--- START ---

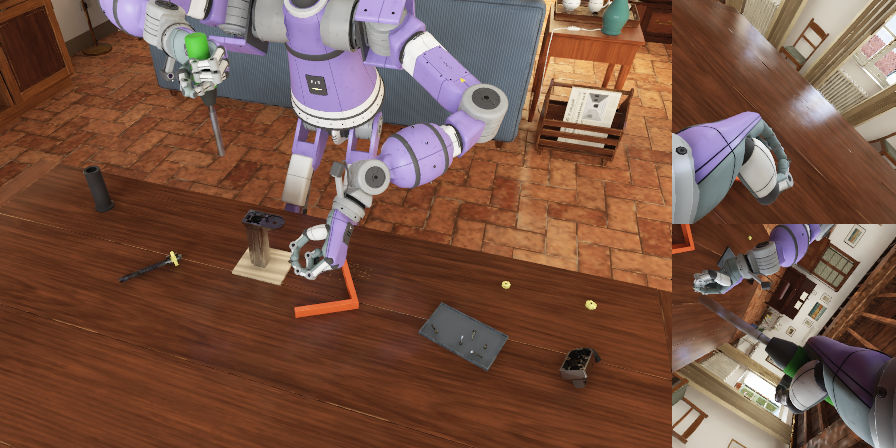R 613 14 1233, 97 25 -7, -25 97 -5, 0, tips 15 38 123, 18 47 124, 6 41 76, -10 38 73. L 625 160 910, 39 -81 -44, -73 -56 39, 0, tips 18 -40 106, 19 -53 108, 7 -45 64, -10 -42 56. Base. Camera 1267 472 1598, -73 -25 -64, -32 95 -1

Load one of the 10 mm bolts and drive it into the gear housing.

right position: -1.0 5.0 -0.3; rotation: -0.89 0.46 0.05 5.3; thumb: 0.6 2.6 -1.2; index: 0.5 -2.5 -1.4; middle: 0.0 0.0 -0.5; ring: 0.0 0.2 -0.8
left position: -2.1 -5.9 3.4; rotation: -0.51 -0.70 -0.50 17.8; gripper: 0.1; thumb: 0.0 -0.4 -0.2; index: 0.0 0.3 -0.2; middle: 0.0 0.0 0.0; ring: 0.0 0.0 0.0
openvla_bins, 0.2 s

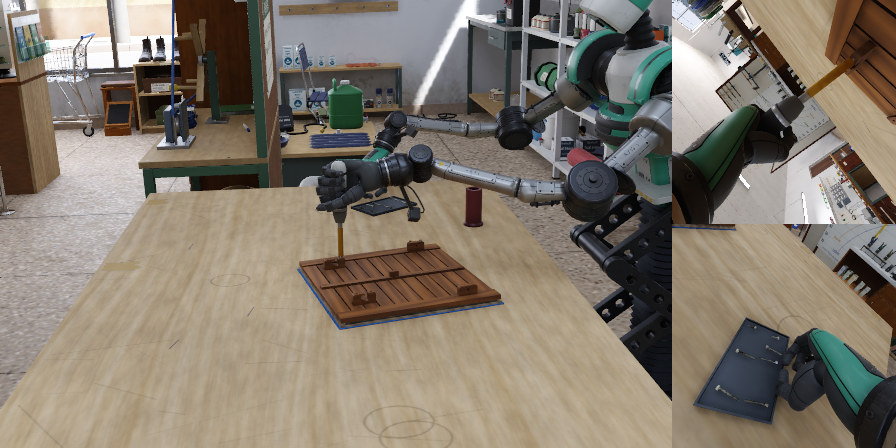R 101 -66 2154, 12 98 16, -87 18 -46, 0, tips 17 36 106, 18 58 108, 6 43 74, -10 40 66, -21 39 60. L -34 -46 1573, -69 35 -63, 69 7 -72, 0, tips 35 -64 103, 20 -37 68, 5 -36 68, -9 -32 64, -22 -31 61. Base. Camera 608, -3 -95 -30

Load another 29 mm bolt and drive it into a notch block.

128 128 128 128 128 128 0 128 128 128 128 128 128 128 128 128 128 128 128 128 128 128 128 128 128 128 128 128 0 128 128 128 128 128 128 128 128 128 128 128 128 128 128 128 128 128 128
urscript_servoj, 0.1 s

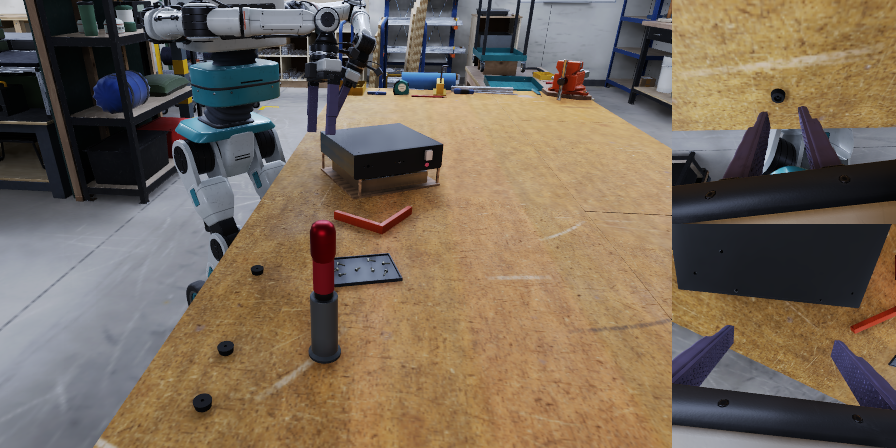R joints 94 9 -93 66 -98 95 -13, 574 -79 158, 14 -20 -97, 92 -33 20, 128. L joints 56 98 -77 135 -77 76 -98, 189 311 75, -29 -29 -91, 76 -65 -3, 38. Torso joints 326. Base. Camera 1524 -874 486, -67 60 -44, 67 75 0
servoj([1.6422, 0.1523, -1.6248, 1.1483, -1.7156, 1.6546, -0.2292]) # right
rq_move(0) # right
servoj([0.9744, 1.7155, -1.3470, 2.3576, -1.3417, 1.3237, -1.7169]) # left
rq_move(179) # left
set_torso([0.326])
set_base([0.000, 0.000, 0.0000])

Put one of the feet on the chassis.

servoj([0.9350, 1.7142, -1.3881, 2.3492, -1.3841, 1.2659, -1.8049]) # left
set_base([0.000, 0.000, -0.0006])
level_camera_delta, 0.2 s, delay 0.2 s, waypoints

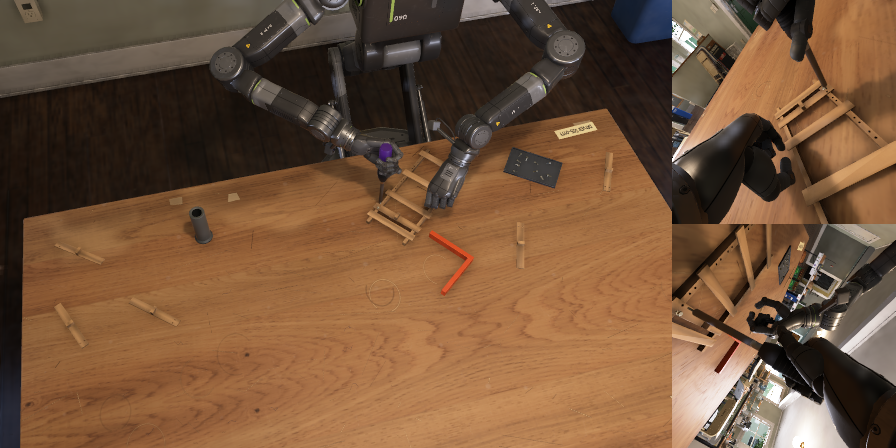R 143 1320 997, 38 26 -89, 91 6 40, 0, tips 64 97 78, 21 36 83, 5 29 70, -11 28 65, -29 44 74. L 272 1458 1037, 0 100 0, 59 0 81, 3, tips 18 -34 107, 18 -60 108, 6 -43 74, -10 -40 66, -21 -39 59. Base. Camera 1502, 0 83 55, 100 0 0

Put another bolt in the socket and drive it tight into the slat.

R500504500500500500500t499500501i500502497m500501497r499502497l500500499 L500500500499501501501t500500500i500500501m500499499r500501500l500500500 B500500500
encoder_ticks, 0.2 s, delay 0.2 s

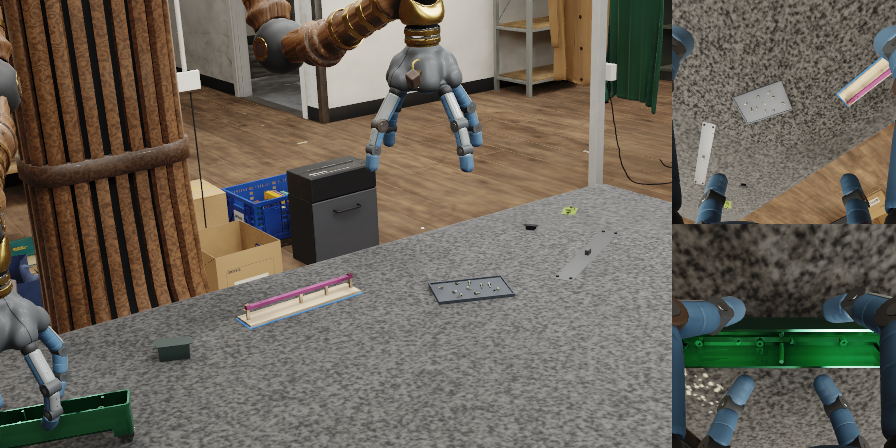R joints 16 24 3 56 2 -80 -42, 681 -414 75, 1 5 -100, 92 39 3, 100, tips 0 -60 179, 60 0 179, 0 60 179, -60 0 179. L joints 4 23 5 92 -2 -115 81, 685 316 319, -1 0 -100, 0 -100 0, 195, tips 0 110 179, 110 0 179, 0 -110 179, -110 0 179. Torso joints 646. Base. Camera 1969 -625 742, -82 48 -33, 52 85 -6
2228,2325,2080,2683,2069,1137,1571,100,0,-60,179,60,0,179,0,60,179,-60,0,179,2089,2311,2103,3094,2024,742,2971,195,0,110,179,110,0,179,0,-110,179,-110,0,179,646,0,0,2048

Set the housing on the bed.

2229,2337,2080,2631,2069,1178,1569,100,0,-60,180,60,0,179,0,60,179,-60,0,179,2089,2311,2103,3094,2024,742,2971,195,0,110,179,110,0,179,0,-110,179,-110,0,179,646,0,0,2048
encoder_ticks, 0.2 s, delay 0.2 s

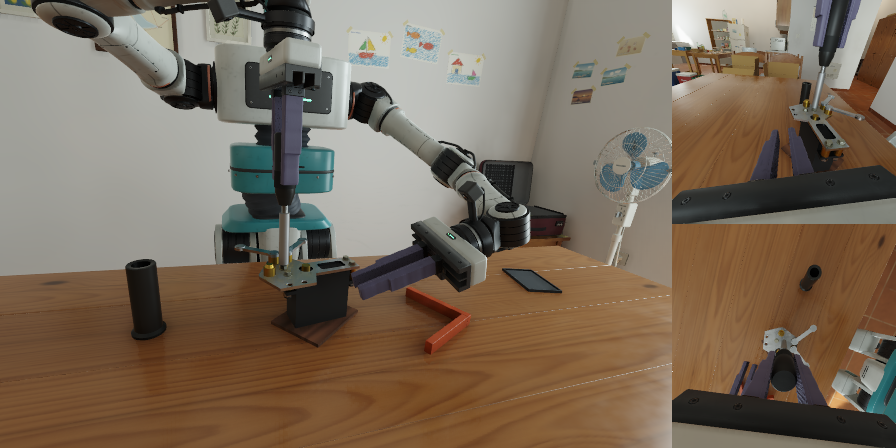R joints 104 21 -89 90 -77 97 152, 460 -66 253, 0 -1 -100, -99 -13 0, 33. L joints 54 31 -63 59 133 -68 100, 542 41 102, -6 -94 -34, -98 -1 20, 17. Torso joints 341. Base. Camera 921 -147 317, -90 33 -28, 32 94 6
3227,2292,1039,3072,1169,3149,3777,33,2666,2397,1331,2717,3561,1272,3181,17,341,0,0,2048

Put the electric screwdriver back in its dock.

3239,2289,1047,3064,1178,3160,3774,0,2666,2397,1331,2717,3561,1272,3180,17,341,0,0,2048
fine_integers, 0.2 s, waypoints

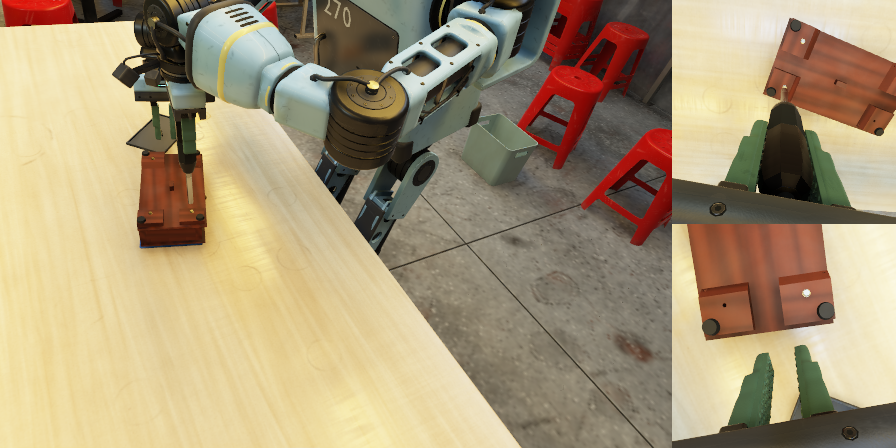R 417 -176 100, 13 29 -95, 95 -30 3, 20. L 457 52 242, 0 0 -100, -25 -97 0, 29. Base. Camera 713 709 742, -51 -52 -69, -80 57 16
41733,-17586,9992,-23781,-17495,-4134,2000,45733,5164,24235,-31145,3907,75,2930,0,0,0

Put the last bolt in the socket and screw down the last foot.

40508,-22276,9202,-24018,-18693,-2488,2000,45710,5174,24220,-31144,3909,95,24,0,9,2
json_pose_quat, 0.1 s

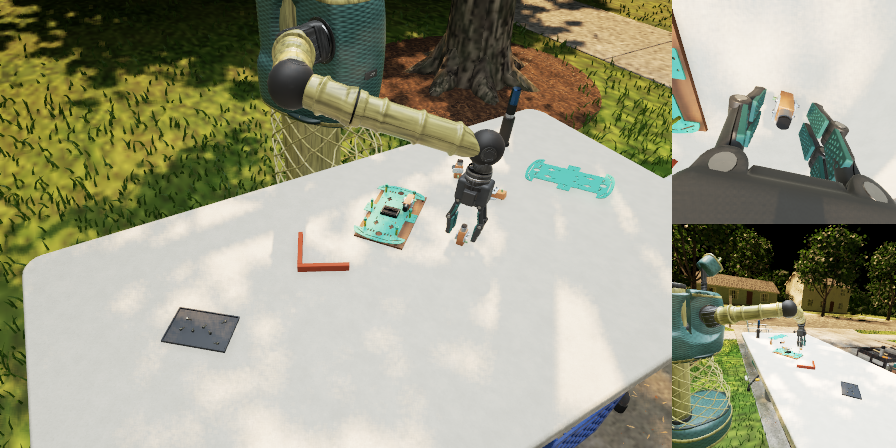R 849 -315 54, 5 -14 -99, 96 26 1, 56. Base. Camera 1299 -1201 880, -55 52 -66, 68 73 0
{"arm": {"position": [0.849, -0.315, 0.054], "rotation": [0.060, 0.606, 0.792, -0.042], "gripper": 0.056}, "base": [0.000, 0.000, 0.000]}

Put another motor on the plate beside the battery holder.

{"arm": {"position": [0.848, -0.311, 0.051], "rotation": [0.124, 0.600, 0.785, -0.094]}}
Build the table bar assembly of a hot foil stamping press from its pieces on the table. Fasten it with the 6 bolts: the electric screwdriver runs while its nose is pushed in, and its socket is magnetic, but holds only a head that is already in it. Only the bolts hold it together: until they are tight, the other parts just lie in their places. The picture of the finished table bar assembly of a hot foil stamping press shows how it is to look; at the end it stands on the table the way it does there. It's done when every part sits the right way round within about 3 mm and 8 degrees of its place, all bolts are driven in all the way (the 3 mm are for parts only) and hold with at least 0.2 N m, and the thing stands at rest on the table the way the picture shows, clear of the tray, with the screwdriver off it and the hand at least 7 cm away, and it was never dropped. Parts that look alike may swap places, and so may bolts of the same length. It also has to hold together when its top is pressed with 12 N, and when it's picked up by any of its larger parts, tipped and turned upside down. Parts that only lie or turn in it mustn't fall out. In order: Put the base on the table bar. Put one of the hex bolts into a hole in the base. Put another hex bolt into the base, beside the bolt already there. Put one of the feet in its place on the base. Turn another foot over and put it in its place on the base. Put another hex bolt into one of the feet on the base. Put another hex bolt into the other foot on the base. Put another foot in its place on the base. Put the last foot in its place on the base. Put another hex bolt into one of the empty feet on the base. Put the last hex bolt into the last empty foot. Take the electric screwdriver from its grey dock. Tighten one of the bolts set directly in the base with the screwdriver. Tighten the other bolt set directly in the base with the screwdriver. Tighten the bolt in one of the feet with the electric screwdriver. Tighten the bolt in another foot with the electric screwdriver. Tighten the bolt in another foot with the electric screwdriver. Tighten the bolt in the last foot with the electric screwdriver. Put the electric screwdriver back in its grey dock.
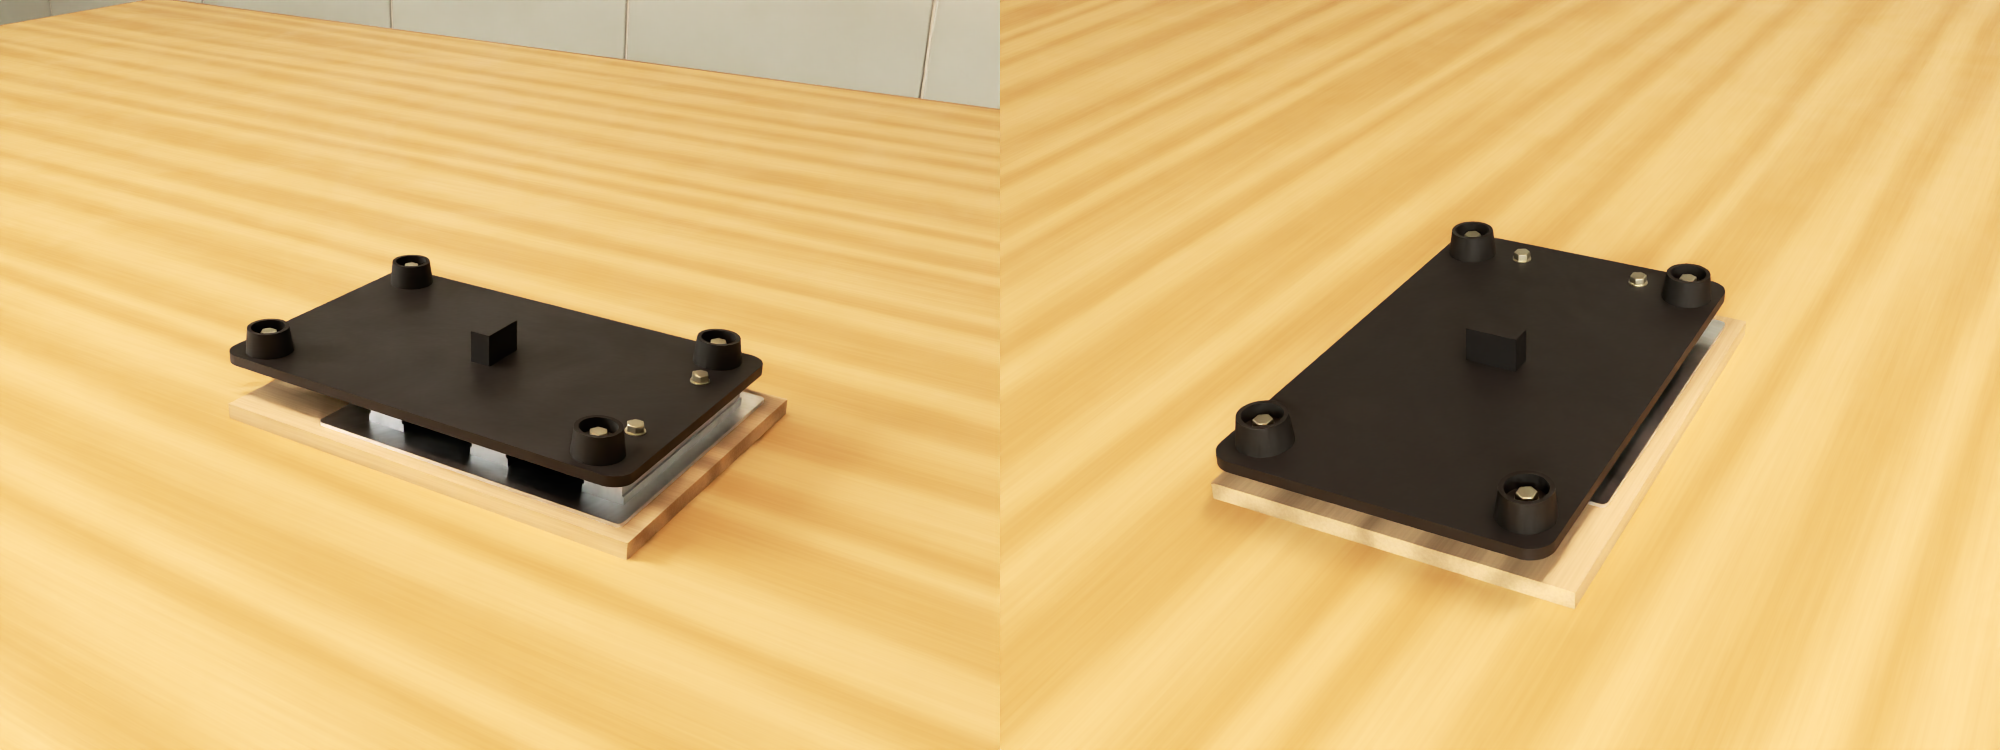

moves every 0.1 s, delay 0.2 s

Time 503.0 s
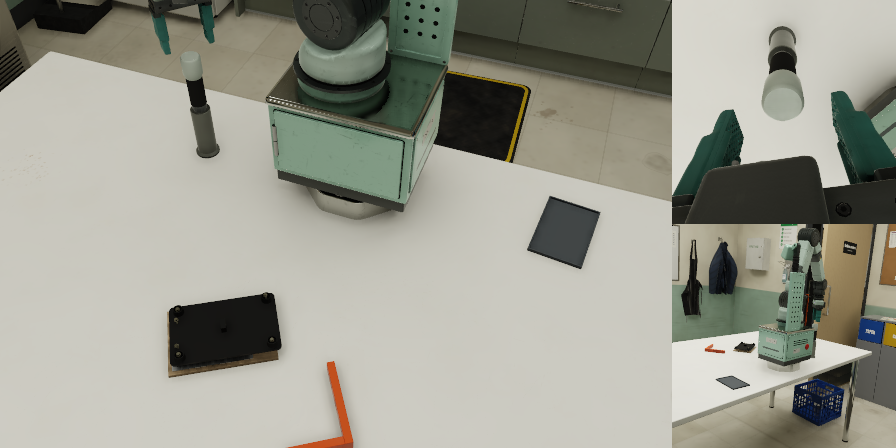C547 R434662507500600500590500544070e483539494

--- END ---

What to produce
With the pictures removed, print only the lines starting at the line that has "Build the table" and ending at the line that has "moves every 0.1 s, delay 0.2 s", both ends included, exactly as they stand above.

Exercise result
Build the table bar assembly of a hot foil stamping press from its pieces on the table. Fasten it with the 6 bolts: the electric screwdriver runs while its nose is pushed in, and its socket is magnetic, but holds only a head that is already in it. Only the bolts hold it together: until they are tight, the other parts just lie in their places. The picture of the finished table bar assembly of a hot foil stamping press shows how it is to look; at the end it stands on the table the way it does there. It's done when every part sits the right way round within about 3 mm and 8 degrees of its place, all bolts are driven in all the way (the 3 mm are for parts only) and hold with at least 0.2 N m, and the thing stands at rest on the table the way the picture shows, clear of the tray, with the screwdriver off it and the hand at least 7 cm away, and it was never dropped. Parts that look alike may swap places, and so may bolts of the same length. It also has to hold together when its top is pressed with 12 N, and when it's picked up by any of its larger parts, tipped and turned upside down. Parts that only lie or turn in it mustn't fall out. In order: Put the base on the table bar. Put one of the hex bolts into a hole in the base. Put another hex bolt into the base, beside the bolt already there. Put one of the feet in its place on the base. Turn another foot over and put it in its place on the base. Put another hex bolt into one of the feet on the base. Put another hex bolt into the other foot on the base. Put another foot in its place on the base. Put the last foot in its place on the base. Put another hex bolt into one of the empty feet on the base. Put the last hex bolt into the last empty foot. Take the electric screwdriver from its grey dock. Tighten one of the bolts set directly in the base with the screwdriver. Tighten the other bolt set directly in the base with the screwdriver. Tighten the bolt in one of the feet with the electric screwdriver. Tighten the bolt in another foot with the electric screwdriver. Tighten the bolt in another foot with the electric screwdriver. Tighten the bolt in the last foot with the electric screwdriver. Put the electric screwdriver back in its grey dock.

moves every 0.1 s, delay 0.2 s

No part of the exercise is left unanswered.